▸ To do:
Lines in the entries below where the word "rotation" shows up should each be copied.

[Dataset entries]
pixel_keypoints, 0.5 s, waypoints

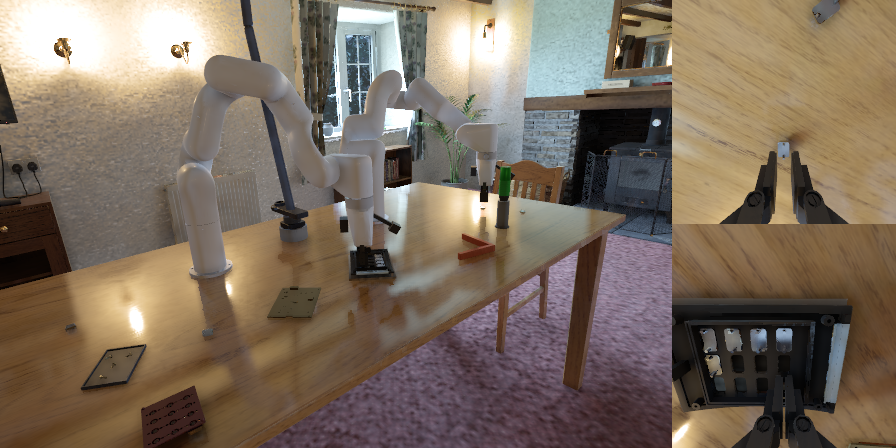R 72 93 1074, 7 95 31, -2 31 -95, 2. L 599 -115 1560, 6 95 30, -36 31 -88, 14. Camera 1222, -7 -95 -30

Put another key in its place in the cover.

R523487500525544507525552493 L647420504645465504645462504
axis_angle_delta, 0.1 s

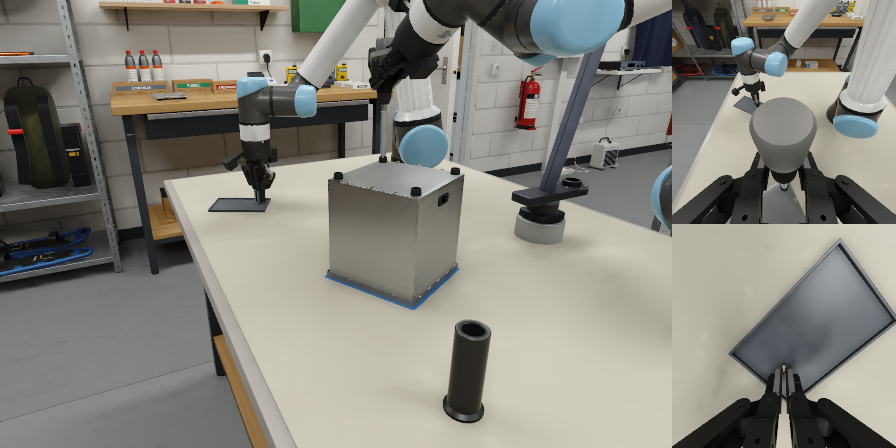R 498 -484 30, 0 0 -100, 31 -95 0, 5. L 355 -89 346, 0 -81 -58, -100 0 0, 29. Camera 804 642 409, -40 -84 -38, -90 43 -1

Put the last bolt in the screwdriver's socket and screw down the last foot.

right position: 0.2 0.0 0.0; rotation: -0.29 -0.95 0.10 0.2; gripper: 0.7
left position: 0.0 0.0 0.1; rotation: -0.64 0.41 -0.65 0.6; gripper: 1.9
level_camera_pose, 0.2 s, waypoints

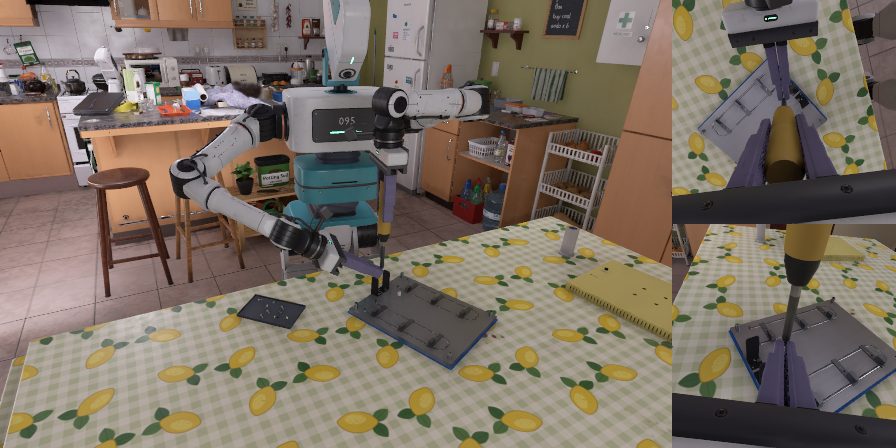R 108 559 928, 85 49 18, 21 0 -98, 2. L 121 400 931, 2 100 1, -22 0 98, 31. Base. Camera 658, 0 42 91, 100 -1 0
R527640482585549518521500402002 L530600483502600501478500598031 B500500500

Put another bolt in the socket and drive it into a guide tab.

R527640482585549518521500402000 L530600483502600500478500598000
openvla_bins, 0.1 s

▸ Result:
right position: 0.2 0.0 0.0; rotation: -0.29 -0.95 0.10 0.2; gripper: 0.7
left position: 0.0 0.0 0.1; rotation: -0.64 0.41 -0.65 0.6; gripper: 1.9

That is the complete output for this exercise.